I mean, I came back from "vacation" to a room that had been flooded from the hot water heater flooding the house; I was the only one that sustained any real property damage. I got fired from my internship the day we got back. I'm short on medication because the insurance company wouldn't approve it before we left, so I had to wait until we got back....but my car was in the shop for an oil change and some funny noises, and my pharmacy is 30 miles away. Not that any (of the same price echelon) are closer. So I have to wait til tomorrow. My field instructor at the time, the one that fired me, wanted me to see a therapist, who is also quite far away. I was not about to ask for favors. I just wanted to go home and climb under a blanket.
So, it's not "life sucks, then you die." No, it goes much further than that (except I've never had cancer or been married....ok, my hardships are different, but the precedent is similar)
“Most people think life sucks, and then you die. Not me. I beg to differ. I think life sucks, then you get cancer, then your dog dies, your wife leaves you, the cancer goes into remission, you get a new dog, you get remarried, you owe ten million dollars in medical bills but you work hard for thirty-five years and you pay it back and then -- one day -- you have a massive stroke, your whole right side is paralyzed, you have to limp along the streets and speak out of the left side of your mouth and drool but you go into rehabilitation and regain the power to walk and the power to talk and then -- one day -- you step off a curb at Sixty-seventh Street, and BANG you get hit by a city bus and then you die. Maybe.”

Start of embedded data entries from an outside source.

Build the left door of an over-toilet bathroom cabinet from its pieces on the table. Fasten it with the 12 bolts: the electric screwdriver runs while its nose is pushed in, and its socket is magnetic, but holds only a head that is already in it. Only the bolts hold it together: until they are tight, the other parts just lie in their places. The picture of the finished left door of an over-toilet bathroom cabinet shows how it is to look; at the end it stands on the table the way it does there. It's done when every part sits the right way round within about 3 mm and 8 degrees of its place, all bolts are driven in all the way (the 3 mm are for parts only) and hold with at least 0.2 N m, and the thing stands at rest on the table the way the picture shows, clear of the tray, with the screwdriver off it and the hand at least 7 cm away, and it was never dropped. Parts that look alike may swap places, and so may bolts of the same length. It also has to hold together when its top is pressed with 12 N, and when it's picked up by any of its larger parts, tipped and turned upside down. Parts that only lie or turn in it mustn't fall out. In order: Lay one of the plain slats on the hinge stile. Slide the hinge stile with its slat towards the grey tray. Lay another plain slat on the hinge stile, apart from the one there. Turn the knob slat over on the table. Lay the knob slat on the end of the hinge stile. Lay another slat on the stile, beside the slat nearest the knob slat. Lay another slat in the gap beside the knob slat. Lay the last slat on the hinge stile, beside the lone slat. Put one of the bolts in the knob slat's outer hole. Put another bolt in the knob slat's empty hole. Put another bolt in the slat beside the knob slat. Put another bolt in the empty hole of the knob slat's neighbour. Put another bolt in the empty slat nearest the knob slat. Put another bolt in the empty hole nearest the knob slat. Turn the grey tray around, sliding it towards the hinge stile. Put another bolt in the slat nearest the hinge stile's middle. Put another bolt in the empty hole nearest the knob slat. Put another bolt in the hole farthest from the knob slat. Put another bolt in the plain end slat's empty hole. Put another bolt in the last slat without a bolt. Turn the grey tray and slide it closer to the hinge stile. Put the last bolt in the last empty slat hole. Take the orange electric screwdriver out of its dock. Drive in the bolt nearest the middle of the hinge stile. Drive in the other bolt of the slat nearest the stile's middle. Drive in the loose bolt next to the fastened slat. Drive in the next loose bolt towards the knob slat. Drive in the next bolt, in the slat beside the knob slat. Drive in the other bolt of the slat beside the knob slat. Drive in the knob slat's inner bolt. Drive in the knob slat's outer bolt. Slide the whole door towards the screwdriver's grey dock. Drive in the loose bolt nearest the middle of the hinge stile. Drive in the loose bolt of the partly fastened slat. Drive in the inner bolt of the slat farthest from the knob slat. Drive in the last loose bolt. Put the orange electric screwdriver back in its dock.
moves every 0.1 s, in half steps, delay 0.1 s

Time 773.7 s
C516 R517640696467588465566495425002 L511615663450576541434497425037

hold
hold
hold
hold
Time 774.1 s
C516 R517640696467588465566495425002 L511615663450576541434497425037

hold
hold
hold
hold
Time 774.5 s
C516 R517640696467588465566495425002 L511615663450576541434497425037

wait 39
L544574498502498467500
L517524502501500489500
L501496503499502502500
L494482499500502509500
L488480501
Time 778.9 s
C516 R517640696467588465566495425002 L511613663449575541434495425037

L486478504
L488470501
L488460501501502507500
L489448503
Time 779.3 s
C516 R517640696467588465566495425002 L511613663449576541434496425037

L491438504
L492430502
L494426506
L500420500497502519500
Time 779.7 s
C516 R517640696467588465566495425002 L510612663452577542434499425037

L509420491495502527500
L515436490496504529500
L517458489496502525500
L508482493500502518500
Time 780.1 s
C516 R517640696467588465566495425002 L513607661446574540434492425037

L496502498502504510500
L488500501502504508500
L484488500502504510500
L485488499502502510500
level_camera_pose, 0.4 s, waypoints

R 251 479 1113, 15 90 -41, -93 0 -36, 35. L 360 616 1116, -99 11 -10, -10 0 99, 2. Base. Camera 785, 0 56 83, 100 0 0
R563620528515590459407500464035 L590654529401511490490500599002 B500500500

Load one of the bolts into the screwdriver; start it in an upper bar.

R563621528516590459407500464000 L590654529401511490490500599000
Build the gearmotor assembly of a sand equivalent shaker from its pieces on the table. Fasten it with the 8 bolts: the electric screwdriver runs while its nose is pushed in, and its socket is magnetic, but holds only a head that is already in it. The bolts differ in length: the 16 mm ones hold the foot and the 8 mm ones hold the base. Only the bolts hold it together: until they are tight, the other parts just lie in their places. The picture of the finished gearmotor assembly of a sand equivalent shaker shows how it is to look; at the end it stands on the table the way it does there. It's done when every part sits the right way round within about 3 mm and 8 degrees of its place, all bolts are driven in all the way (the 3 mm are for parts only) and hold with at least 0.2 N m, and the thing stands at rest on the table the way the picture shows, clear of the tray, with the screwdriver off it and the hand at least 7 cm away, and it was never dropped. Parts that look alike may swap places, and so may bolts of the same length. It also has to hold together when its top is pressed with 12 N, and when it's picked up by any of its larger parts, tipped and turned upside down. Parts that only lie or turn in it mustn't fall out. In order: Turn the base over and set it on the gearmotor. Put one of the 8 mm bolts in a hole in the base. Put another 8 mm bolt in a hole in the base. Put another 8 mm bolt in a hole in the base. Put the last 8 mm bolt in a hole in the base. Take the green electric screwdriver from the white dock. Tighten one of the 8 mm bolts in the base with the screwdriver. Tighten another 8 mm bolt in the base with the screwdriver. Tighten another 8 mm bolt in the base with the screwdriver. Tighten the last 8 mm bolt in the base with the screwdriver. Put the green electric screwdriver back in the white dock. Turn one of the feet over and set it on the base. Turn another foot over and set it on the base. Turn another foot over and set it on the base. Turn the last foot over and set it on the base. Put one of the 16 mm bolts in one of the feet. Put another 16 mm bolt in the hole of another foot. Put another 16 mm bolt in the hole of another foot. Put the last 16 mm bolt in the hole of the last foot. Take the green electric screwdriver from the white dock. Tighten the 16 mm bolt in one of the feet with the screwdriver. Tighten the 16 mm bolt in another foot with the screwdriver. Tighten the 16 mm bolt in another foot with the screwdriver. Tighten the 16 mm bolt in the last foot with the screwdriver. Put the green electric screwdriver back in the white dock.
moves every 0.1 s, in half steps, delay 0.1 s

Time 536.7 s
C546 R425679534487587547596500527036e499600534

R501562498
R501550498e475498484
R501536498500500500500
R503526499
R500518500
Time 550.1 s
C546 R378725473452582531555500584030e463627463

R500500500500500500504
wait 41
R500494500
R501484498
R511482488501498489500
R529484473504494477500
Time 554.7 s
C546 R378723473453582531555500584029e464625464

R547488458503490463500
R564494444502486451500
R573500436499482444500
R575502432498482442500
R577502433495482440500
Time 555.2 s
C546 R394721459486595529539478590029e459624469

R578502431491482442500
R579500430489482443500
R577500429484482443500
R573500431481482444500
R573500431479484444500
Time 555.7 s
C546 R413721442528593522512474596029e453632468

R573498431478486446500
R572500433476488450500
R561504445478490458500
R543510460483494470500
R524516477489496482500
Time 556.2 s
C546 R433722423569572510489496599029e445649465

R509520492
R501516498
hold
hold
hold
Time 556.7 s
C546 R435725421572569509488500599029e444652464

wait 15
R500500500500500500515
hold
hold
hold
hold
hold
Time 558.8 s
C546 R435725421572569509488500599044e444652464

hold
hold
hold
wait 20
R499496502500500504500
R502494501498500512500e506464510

So there's a thought for you to chew on today. I'm not saying by any means that my life is awful and that nobody else has it worse, because there are plenty out there that have it worse, but right now, I think I need to complain. Things aren't exactly going smoothly, you know? Perhaps my "cancer" will go into remission soon, but I'm not taking any bets. I don't really want a new dog, and I don't want to get remarried. I'd pay the medical bills if I could get a decent job, or even get a job in the first place.
I need to watch out for those curbs, too. I've stepped off a curb and into the street, only to fall flat on the face, and not catch myself until after the light turned green. Then I could have been roadkill. Ouch. Let's just hope things get better *at least temporarily* from here. After all, this guy said things got at least a bit better for a while. Let's hope that happens, k? My carpet will turn out ok, I'll find another great internship, I'll do well in my classes, finish in August, and we can pretend none of this ever happened. Yea, that'll be good. Yes? I think so.